Carbon sequestration in earth-based alkali-activated mortar: phase changes and performance after natural exposure
Pitabash Sahoo, Nikita Rao, Sheetal Kumar Jain, Souradeep Gupta
Abstract
This research investigates the effect of carbon sequestration via accelerated carbon curing (ACC) in alkali-activated earth-based alkali-activated mortar (25S-AAM) on the long-term engineering performance, chemical bonding and microstructure. The addition of clay accelerates hydration kinetics and promotes the formation of more cross-linked calcium–(sodium) alumino silicate hydrates (N-A-S-H and C-(N)-A-S-H).
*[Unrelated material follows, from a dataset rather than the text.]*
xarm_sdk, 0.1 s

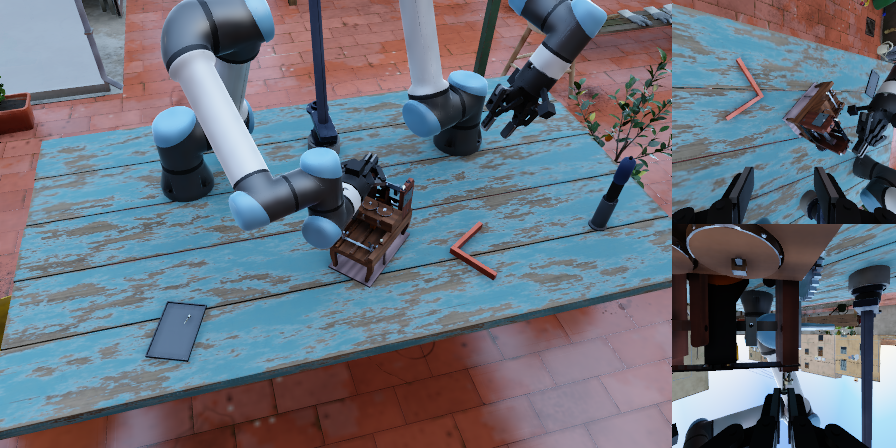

This contributes to early strength and a 25% reduction in total shrinkage after 60 days. Although ACC promotes higher carbon sequestration and increases 1-d compressive strength by 13%, it leads to severe decalcification of 25S-AAM after 365 days of natural exposure, resulting in coarsening of the pore structure in the mesoporous size range of 10–100 nm. Due to a relatively low Ca/Si ratio, 25S-AAM is more adversely affected by natural carbonation during the 365-d exposure period than the control (without clay). In summary, ACC is not recommended for earth-based AAM products especially if they are applied for outdoor constructions.